Hello,
I wanted to share some interesting discussions that happened around a bug we faced in Kueue.
The bug:
- Kueue implements webhooks for resources that don't belong to the project, namely k8s (Jobs, Pods), kubeflow, kuberay. And it offers libraries to integrate arbitrary CRDs with Kueue, which can be deployed in a separate binary.
- Kueue uses controller-runtime to build webhooks. controller-runtime's CustomDefaulter builds json patches from the diff of the raw object in the request and a marshaled object modified by the defaulter code.
- Result: when a new version of the external resource definition adds new fields, Kueue's webhook patches drop fields, because it doesn't have those fields in its go types.
Searching for a solution:
- RoundTripDefaulter: The "obvious" solution was to, instead of building the json diff from the raw object in the request, do a roundtrip (unmarshal+marshal) of the raw object. This means that both objects (original and modified) no longer have the unknown fields, so there wouldn't be a jsondiff for them.

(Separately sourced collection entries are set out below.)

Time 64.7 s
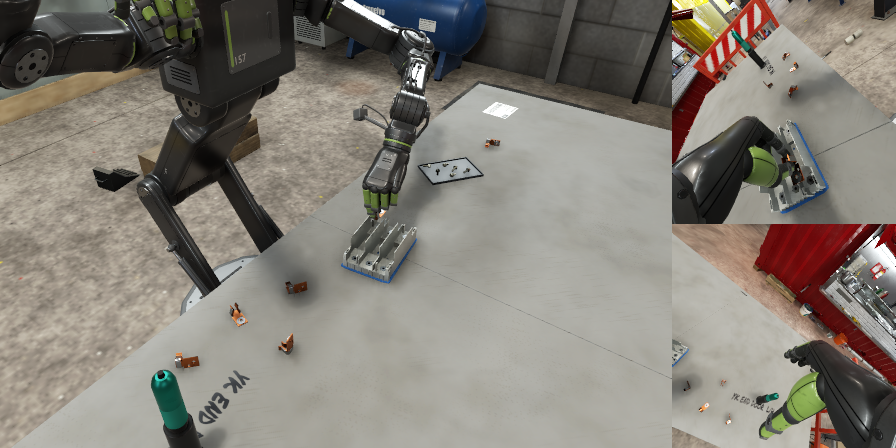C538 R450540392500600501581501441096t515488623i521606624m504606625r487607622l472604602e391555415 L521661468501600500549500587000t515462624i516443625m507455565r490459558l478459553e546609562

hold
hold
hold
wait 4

 However, this turned out to be not bug-free, as pointed out by @sbueringer. Go types could add or remove omitempty from one version to the other, which means that a roundtrip could potentially add fields that aren't in the raw object, leading to invalid patches, containing replace instead of add operations.
 
- Requiring webhooks written for Kueue to directly build jsondiffs: This just shifts the burden to developers that might not be experienced with all these nuances and problems can be easily missed in code reviews.
- LosslessDefaulter: I proposed a simpler solution that exploits one fact about Kueue webhooks: they don't remove any fields. So LosslessDefaulter takes the output of controller-runtime's CustomDefaulter and drops any remove operations.
 This will probably work for us for a long time, but we probably should be migrating to something like RoundTripDefaulter once we have ensured that the fields that we modify in Kueue aren't lacking omitempty.
So, this email is mostly a heads up for API reviewers. And if SIG API Machinery can point to us any details that we missed or that could help simplify the problem, please do let us know.
And, for anyone looking to contribute, maybe this and other things in the API Conventions could eventually be written to a linter?